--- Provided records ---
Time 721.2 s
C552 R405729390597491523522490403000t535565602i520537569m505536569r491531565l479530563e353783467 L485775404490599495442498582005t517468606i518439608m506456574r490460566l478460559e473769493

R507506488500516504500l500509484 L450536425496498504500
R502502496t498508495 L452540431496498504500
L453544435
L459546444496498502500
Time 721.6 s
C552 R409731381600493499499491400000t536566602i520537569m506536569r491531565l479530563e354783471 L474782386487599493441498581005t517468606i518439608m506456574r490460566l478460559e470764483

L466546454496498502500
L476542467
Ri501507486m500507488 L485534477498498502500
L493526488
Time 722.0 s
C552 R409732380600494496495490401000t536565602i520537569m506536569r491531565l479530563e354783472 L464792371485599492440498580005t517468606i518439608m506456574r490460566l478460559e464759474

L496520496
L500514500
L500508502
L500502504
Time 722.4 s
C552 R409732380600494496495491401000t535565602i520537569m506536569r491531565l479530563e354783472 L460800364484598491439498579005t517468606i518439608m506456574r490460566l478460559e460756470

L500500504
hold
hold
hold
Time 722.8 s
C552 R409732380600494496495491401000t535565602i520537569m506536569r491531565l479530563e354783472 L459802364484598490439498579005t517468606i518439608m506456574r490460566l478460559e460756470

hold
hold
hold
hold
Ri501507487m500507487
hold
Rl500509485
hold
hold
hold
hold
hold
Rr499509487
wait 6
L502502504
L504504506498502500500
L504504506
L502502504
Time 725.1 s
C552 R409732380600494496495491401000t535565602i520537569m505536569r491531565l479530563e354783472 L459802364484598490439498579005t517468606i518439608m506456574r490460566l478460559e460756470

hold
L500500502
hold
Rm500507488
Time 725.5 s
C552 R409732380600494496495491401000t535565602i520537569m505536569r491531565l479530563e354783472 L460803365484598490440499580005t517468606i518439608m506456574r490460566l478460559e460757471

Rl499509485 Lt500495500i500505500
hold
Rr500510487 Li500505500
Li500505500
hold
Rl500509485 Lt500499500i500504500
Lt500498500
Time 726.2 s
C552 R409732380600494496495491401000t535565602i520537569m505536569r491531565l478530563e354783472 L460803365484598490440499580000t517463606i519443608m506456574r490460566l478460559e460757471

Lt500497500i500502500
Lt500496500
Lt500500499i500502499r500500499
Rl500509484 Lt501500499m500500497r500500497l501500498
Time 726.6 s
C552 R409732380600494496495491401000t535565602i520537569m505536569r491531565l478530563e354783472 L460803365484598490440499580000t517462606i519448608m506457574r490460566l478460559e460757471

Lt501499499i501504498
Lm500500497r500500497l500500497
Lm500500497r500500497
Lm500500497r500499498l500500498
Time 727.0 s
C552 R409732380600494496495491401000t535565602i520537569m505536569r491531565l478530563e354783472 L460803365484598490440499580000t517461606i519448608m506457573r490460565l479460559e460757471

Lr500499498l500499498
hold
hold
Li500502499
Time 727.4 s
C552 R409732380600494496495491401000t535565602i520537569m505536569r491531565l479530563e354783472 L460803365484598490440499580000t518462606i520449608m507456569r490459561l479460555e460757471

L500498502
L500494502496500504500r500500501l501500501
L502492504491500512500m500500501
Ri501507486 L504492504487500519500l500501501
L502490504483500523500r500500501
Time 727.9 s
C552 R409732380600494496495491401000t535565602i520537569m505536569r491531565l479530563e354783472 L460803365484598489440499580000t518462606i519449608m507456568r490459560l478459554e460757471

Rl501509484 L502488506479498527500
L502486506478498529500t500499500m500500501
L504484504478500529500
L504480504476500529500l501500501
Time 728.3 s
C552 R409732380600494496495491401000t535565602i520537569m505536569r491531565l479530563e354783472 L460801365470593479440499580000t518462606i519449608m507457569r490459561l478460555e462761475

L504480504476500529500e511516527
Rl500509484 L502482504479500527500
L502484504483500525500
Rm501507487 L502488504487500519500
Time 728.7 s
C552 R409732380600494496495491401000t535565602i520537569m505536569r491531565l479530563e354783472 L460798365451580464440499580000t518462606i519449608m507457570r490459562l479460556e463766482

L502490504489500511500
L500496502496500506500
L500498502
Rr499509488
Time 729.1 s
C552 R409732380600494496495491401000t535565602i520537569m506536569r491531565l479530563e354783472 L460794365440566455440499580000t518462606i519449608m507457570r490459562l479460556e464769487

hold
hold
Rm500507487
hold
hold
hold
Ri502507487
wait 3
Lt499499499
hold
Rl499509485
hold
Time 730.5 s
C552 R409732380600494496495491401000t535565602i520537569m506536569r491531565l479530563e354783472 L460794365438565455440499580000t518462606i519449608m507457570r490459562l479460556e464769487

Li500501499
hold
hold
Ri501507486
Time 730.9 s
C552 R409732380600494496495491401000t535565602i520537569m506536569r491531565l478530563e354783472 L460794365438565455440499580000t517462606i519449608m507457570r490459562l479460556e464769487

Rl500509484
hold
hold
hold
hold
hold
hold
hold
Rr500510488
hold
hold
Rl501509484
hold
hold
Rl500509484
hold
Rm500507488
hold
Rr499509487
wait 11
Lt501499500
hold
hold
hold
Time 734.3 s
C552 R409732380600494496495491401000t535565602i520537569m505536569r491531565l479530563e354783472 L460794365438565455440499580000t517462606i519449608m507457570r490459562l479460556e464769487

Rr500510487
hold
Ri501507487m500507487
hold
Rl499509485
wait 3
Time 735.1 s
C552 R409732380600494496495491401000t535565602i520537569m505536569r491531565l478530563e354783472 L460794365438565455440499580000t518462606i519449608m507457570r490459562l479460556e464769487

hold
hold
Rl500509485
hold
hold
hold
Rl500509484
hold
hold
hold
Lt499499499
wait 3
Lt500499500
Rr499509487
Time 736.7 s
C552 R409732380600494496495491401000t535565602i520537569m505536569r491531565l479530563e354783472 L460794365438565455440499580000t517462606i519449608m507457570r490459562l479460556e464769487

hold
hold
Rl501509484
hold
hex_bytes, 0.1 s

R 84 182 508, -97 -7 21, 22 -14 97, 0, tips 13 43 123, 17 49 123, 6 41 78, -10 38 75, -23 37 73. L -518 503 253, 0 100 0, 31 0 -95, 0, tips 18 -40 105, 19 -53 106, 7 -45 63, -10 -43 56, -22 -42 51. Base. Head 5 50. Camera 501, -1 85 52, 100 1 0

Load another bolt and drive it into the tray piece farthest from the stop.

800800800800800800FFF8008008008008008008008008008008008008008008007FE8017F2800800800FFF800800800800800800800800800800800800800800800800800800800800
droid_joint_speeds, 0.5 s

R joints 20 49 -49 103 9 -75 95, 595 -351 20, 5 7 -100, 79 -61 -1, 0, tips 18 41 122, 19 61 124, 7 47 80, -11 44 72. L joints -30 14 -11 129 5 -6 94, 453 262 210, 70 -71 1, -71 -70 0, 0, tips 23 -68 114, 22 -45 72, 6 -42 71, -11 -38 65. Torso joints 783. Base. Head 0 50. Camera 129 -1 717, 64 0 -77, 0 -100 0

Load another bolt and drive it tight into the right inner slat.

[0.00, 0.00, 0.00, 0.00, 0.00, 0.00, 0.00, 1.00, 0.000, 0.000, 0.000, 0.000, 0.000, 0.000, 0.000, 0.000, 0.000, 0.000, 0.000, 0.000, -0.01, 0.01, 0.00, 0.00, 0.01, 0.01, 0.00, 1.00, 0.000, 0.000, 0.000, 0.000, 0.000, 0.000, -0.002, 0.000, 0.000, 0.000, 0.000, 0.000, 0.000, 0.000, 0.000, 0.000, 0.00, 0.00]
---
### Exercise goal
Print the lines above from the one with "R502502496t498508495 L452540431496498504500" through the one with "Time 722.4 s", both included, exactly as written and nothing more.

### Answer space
R502502496t498508495 L452540431496498504500
L453544435
L459546444496498502500
Time 721.6 s
C552 R409731381600493499499491400000t536566602i520537569m506536569r491531565l479530563e354783471 L474782386487599493441498581005t517468606i518439608m506456574r490460566l478460559e470764483

L466546454496498502500
L476542467
Ri501507486m500507488 L485534477498498502500
L493526488
Time 722.0 s
C552 R409732380600494496495490401000t536565602i520537569m506536569r491531565l479530563e354783472 L464792371485599492440498580005t517468606i518439608m506456574r490460566l478460559e464759474

L496520496
L500514500
L500508502
L500502504
Time 722.4 s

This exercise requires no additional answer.